Effect of the CF on anthracnose in pepper seedlings

Pepper seeds (c.v. Manita) were sown in a plastic tray (55 cm × 35 cm × 15 cm) containing commercial soil (Baroker; Seoul Bio Co., Ltd., Eumseong, Korea) and grown for 3–4 weeks. Seedlings at the two-leaf stage were transplanted into plastic pots (5 cm × 15 cm × 10 cm) containing the same commercial soil, raised in the plant growth room under 16 h illuminations at 28 ± 2 °C, and subsequently used for 3–4 weeks until 5–6 true leaves formed. To determine the optimal concentration for field application, we assessed the effects of 25% and 12.5% concentrations of CF on seedlings, because those concentrations showed high control efficacy in the detached fruit assay. In addition, to determine its preventive effects, the pepper seedlings were sprayed with CF until it ran off, and then conidial suspensions of C. gloeosporioides in 0.04% Silwet L-77 were sprayed onto the seedlings after 1 or 24 h. The treated plants were covered with transparent polyethylene bags for 24 h to maintain high humidity.
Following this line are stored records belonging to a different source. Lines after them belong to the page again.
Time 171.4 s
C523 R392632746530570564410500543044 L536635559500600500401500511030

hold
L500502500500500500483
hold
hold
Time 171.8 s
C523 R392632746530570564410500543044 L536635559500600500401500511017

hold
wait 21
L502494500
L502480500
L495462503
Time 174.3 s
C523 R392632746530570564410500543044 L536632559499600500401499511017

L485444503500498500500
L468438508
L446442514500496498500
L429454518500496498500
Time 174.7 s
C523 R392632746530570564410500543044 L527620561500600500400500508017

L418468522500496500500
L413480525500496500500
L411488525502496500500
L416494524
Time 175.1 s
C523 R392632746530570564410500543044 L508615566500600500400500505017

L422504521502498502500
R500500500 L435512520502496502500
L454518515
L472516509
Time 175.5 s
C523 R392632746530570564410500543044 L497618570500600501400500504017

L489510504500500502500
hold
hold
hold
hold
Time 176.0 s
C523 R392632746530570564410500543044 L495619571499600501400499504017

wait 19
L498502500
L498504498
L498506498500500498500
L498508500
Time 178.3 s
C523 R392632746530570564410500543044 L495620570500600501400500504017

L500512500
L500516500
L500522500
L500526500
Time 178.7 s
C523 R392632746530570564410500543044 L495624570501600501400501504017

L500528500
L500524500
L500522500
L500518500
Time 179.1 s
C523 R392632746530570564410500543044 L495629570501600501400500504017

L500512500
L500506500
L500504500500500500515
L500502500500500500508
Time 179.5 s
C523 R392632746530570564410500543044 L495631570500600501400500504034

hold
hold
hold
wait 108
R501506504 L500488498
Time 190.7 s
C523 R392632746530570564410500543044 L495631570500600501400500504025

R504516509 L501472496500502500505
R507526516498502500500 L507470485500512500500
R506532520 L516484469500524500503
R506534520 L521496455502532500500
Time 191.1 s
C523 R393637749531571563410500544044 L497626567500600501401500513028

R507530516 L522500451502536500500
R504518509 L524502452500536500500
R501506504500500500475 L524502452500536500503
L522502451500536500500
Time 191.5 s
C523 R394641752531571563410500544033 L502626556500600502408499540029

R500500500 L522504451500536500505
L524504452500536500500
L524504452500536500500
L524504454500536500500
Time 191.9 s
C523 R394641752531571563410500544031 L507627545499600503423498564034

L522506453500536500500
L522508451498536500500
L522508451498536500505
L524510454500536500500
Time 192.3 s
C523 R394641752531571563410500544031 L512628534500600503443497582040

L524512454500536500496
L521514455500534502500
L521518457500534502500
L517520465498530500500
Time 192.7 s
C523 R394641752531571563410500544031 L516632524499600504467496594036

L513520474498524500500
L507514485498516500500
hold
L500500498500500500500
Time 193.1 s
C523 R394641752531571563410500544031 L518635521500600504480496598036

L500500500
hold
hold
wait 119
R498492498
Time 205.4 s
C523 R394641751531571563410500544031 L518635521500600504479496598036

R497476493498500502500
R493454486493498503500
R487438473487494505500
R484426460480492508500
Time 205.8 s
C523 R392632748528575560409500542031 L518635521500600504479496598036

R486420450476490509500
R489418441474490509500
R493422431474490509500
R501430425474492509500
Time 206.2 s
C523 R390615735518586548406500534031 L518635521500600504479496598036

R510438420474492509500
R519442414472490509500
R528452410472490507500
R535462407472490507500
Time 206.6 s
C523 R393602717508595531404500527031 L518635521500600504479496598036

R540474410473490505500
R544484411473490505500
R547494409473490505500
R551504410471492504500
The plants were recorded for disease symptoms at 7 and 14 days post inoculation (dpi). The disease severity was recorded using the disease score in a scale of 0 to 5 where 0 = no disease; 1 = 1–10% leaf area with lesions; 2 = 11–25% leaf area with lesions; 3 = 26–50% leaf area with lesions and limited chlorosis; 4 = more than 50% leaf area with lesions and extensive necrosis; 5 = defoliation. Disease incidence (%) was calculated based on the following formula: [Σ(Number of leaves in each score × numerical value of each score)/Total number of leaves counted × 5] × 100. Water was treated as a negative control. The plants were kept for observation of disease development for up to 30 dpi. There were three replicates (10 plants per replicate) for each treatment.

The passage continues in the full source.